Bernard Charles Beale was born in London on 10 September 1830 to Thomas and Sophia Beale. Beale was a student at London Hospital from 1849 to 1852. Emigrating to Nelson, New Zealand in 1861, Beale arrived and settled in Hamilton four years later as fourth regiment of Waikato militia. During this time, militia men were granted land in return for their services and on 3 July 1872, Beale purchased land which is the site where Beale Cottage stands today. Beale became a member of Hamilton Borough Council in 1878, and later became Mayor. However, his role as Mayor was short lived due to a confrontational and temperative attitude. Beale was declared bankrupt in 1879, and in 1880, Beale Cottage was sold to Edward Aeneus Harker in 1881. Beale left Hamilton in 1886, along with his wife and nine children for Auckland, where he retired and died in 1910, aged 79.

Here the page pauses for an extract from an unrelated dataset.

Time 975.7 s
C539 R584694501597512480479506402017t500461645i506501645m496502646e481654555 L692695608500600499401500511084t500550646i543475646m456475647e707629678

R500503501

Beale was a well-respected and honorable man. His efforts in his profession were noticed by the hundreds he treated throughout his time serving as a practitioner.

==Design==
Designed by Beale, the cottage reflects a typical colonial cottage of the early settlement period. Since its erection Beale Cottage has stood the test of time and has conquered all environmental conditions. It's fair to say the house is in good condition, with most of its first structural fittings still remaining today. Designed by Beale himself, the home reflects the way of life of an early medical practitioner in his profession and home. The original layout is believed to have been a square plan with four rooms with a central hallway. The bedroom and lounge was located in the front two rooms with the surgery and kitchen located in the back rooms. Beale Cottage, was larger to that of most settlers' cottages of that period, which would usually have smaller sized rooms.

==History of site and owners==
- 1872 — 3 July. Land granted to Bernard Charles Beale.
- 1881 — Transfer of ownership to Edward Aeneus Harker.
- 1887 — Transfer of ownership to John Sloper Edgecumbe.
- 1919–1927 — Original allotment of land subdivided into four lots. Beale cottage is located on lot 4.
- 1920 — Transfer of ownership to George Earnest Forrest.
- 1927 — Transfer of ownership to G F E Edgecumbe and J H Edgecumbe.
- 1927 — Transfer of ownership to George Earnest Forrest.
- 1959 — Transmission to George Fredrick Forrest and Thomas Christopher.
- 1961 — Transfer of ownership to Louisa May Forrest.
- 1992 — Transfer of ownership to Hamilton City Council.

==Heritage information==
In 1994 Hamilton City Council declared the site Beale cottage stands on as an Historic Reserve. This requires the council to ensure the land is preserved in its original state.

==Future==
Hamilton City Council will focus on the historical development of the place and people associated with it. The cottage could be used as a historical educational tool and low scale events.

==Tour==
The cottage is open to the public by appointment only.